Neanderthals’ meat-only diet should have killed them; scientists finally reveal how maggot menu kept them alive
New research suggests Neanderthals may have supplemented their meat-heavy diets with maggots and fermented animal foods. Chemical signatures in their bones, previously interpreted as evidence of apex predator status, could be explained by regular ...

Neanderthals may have eaten fermented meat with a side of maggots. (Image only for representation)
Chemical traces in their bones seemed to confirm a diet dominated by fresh flesh, placing them firmly at the top of the prehistoric food chain. But new research paints a less glamorous and far more unsettling picture.
Instead of endless cuts of fresh meat, their diet may have included decomposed animal flesh teeming with fly larvae. Rich in fat and nutrients, these wriggling snacks were likely more than a desperate last resort. Regular consumption of maggots could explain the puzzling chemical signatures in Neanderthal remains and reveal that their true menu was far less appetizing than once imagined.
The study, led by Melanie M. Beasley, Department of Anthropology, Purdue University, West Lafayette, IN, with colleagues, was published in Science Advances on July 25, 2025.

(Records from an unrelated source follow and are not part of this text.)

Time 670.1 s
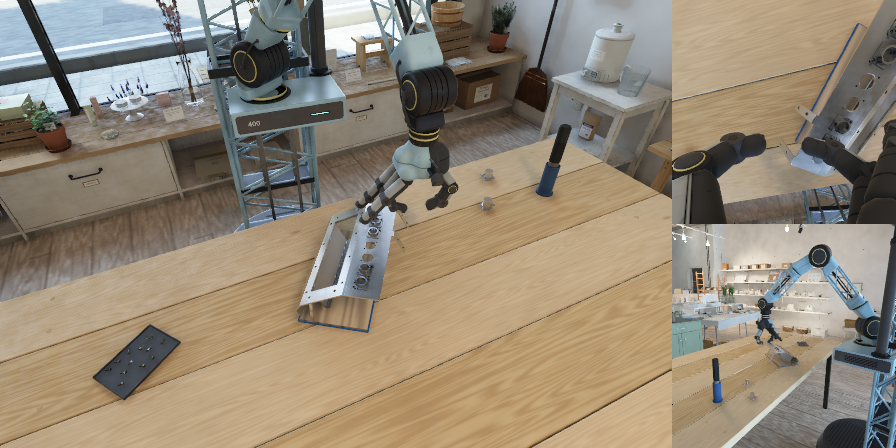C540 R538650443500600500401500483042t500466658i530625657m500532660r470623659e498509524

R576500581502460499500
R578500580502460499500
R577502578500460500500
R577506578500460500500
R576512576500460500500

What the research suggests and questions
In an article in the Conversation, the lead author explains, While it’s possible for humans to survive on heavily meat-based diets, as seen among northern hunter-gatherers like the Inuit, our bodies can’t handle the same extreme protein levels that large predators thrive on. “But as a group, hominins—that’s Neanderthals, our species, and other extinct close relatives—aren’t specialized flesh eaters. Rather, they’re more omnivorous, eating plenty of plant foods, too,” she wrote.
What the chemistry reveals
Nitrogen isotopes in ancient bones act as markers of diet, with higher levels of nitrogen-15 (δ¹⁵N) usually signaling a meat-heavy lifestyle. Fossils of Neanderthals and early Homo sapiens consistently show δ¹⁵N levels as high as large carnivores. But researchers discovered that maggots feeding on rotting animal tissue can inflate δ¹⁵N values dramatically, in some cases nearly four times higher than herbivore baselines.
This suggests Neanderthals’ “carnivore-like” signatures may not have been the result of pure meat consumption but instead came from diets that included maggots and fermented animal foods.
Why maggot menu made sense
Fly larvae were abundant, easy to harvest, and nutritionally dense. Like northern Indigenous foragers who prized decomposed, maggot-infested foods as delicacies, Neanderthals may have relied on such resources regularly. Eating maggots also reduced the risk of protein poisoning, or “rabbit starvation,” a danger for humans consuming too much lean meat without fat.
Culture, taste, and survival
Ethnographic parallels show that many Indigenous groups embraced putrefied foods, even when outsiders found the smell nauseating. Neanderthals may have practiced butchering, storing, fermenting, and cooking in ways that distinguished their diets from those of non-human carnivores.
Everything is not solved yet
Fly larvae are a common, easily obtained, nutrient-dense, and fat-rich insect resource that would have been advantageous for Neanderthals and early Homo sapiens to fully utilize, much like modern foragers. The high δ¹⁵N values found in Neanderthal remains, however, cannot be explained by maggots alone.
And the exact contribution of maggots remains unclear. How much would Neanderthals have needed to eat? Did the nutritional profile change over time as foods fermented? And how did these practices evolve alongside cooking and food storage traditions?